Everton Wu ran out from the wings, triumphantly waving the remote control for Old Shep. “It was amazing!” he howled.

Instantly, he was set upon by his fellow stagehands with backslaps of congratulations.

Flushed with victory, Rory took a Rollerblading suicide leap off the side of the stage into the arms of a wildly celebrating Laszlo.

Naturally, Trudi was the first person to gush all over Wallace. Right in front of everybody, she threw her arms around his neck and planted a humongous kiss on his smarmy cheek. I was humiliated on her (idiotic) behalf.

My disgust was interrupted by Vito’s voice: “Wait a minute! It isn’t fair!”

Nathaniel jumped all over this. “Right! Right!” he cried. “You bet it isn’t fair! Vito and I object! Tell them, Vito!”

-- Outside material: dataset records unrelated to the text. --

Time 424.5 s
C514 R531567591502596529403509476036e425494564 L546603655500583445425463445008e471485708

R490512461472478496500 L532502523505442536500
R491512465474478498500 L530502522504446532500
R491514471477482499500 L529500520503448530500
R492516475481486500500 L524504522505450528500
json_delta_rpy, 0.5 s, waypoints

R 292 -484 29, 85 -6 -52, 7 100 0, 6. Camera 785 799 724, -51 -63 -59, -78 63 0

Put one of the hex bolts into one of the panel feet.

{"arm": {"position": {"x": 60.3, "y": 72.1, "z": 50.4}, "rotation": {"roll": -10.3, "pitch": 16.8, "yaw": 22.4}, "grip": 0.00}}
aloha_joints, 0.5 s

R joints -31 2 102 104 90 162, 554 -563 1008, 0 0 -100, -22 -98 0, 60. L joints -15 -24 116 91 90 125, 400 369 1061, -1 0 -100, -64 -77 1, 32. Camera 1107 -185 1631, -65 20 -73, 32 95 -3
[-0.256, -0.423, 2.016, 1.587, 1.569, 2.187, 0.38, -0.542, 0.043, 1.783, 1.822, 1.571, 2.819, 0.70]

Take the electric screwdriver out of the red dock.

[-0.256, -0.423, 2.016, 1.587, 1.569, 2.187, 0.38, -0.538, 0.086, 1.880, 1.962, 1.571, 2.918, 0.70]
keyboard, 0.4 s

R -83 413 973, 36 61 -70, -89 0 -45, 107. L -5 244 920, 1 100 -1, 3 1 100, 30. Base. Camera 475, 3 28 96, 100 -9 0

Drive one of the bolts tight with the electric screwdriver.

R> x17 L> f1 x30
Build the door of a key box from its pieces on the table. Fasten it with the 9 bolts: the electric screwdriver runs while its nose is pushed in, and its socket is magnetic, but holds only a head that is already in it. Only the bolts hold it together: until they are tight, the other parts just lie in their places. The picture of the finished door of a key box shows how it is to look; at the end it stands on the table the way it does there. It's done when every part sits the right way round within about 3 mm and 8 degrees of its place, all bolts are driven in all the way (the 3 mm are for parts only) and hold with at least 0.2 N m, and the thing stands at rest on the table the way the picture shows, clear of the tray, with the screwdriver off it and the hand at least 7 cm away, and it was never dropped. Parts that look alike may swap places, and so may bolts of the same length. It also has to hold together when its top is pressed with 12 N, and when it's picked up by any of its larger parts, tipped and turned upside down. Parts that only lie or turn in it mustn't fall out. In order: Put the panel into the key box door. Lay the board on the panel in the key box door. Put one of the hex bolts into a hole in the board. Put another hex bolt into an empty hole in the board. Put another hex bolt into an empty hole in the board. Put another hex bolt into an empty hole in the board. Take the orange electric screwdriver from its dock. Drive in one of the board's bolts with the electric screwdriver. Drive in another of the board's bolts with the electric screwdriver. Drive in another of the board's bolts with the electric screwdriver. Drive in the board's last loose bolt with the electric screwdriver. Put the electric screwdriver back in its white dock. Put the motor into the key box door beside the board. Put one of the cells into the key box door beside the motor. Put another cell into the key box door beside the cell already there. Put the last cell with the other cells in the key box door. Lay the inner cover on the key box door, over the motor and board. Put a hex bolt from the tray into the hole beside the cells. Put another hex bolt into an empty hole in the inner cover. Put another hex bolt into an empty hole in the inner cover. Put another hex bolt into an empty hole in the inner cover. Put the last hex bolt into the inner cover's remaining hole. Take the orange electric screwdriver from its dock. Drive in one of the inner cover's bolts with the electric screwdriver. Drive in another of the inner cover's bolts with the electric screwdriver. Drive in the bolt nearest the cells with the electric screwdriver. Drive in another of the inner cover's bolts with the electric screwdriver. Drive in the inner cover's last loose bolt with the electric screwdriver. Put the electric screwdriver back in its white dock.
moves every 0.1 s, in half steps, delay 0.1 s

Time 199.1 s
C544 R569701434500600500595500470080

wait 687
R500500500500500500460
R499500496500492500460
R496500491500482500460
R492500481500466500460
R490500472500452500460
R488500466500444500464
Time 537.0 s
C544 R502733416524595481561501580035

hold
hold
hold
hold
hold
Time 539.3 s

“How come Rory gets to have all the fun?” Vito demanded. “I want to be on Rollerblades, too.”

The color drained out of Nathaniel’s face. “What?”

“Yeah!” Trudi shrieked. “All the Lamont kids should be on Rollerblades for the first scene! Wallace, can we do it?”

“We’ll try it at tomorrow’s rehearsal,” Wallace agreed. Then, as an afterthought, he looked at Mr. Fogelman. “Okay?”

“Thank you for asking,” the director said with sarcastic politeness. He thought it over. “If you people can Rollerblade around the stage without bumping into one another and breaking your necks, I suppose it’s worth a try.”

Nathaniel was sputtering with rage and dismay. “But—but—I’ve never been on Rollerblades!”

“Yo, man, this is your lucky day,” Rory assured him. “Because I am a one-man clinic on wheels! Step right up, and I’ll have you hot-dogging in no time!”

“But I don’t want to hot-dog!” Nathaniel wailed.